Tuesday, December 03, 2019

Minutes that Matter: Tuesdays in December, 2019

I am giving the talks in December for Minutes that Matter on RTHK Radio 4. The music for each talk is from the Sistine Chapel Choir's recording of music for Christmas and Advent with the mezz-soprano Cecilia Bartoli.

Talk One: Not as clever as we like to think we are

Humankind universally believes in the idea of human progress. At its simplest, this is the belief that things are constantly getting better and improving. There is evidence for this. You only have to look at the advances in science and technology, in medicine, and in human knowledge generally. It is true that these advances have had some negative side effects - climate change being one of the most dramatic - but people undoubtedly live longer today than they used to and diseases that were killers only a generation or two ago are so no more. Fewer people are living in absolute poverty and, incredibly, more people now die of over-eating than starvation.

It is no surprise, then, that we apply this idea of 'progress' more generally than simply to scientific knowledge and discoveries. We simply assume that because we have demonstrably progressed in some areas of human knowledge and endeavour that the same must be true in all areas.

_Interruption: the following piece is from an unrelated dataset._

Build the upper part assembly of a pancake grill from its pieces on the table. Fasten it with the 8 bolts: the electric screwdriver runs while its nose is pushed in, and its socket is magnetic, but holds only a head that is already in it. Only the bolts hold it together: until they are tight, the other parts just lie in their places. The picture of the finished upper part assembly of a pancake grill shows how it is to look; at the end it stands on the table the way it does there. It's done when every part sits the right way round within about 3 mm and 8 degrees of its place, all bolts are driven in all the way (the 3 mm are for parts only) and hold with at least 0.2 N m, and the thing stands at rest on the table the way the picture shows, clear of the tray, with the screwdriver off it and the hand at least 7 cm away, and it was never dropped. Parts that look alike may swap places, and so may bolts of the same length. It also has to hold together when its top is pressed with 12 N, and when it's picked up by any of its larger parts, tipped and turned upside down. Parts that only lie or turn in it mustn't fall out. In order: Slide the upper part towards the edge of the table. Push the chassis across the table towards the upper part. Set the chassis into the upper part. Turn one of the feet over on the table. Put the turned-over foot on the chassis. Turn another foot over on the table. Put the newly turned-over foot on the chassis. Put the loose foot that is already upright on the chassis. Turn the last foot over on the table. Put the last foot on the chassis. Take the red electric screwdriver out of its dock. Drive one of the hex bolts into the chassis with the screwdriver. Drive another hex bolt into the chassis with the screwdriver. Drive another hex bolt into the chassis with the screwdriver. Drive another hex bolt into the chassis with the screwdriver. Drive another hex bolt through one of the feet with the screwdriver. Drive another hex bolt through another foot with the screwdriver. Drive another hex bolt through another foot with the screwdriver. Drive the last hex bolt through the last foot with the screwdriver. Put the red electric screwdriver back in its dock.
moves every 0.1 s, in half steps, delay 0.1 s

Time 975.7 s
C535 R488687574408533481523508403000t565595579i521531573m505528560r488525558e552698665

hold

In social and moral attitudes, for example, it is taken as obvious that what we believe now must be superior to what was believed in the past. We see this particularly, but by no means exclusively, in the area of sexual ethics.

The idea that what we believe now must be an improvement on what was believed in the past is written into the DNA of developed societies, even if some living in them still mistakenly insist on clinging to the outdated attitudes of the past. Spiritually, therefore, what we believe now, must, we think, be an improvement on what past generations believed. As evidence we point to the fairy tales, superstitions, and myths of the past. Increasingly included in these fairy tales and myths of the past is any belief in a deity.

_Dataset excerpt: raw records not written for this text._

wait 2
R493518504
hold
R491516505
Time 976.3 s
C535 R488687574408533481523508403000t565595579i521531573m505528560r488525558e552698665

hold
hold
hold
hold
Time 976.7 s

In the past, humans have believed in spirits inhabiting trees and plants, then in various gods of different kinds, and then, more generally, in one god of an organized religion. Now, in so-called developed and ‘educated’ societies, we increasingly believe in none. While we still - albeit somewhat reluctantly at times - acknowledge the right of people to believe and practise whatever religion they wish, religion is not seen as being about truth, but about personal choice and preference. Religion is kept out of the decision-making processes of society in a way that would have been inconceivable in the past, and still is in some societies at least today.

The message is clear, however: just as science has progressed, so too we as a species have, and are, progressing spiritually. As we progress, we will have less and less time for God and religion, even on a personal level. It is hard not to succumb to this understanding and even Christians are buying into it and reshaping their faith - if it can be called that - accordingly. The result is that religion is not seen as being about finding God and obeying him in this life so that we will live forever with him in the next, but about how we find fulfilment now and work to make this world an ever better place in which to live for the short time we are here.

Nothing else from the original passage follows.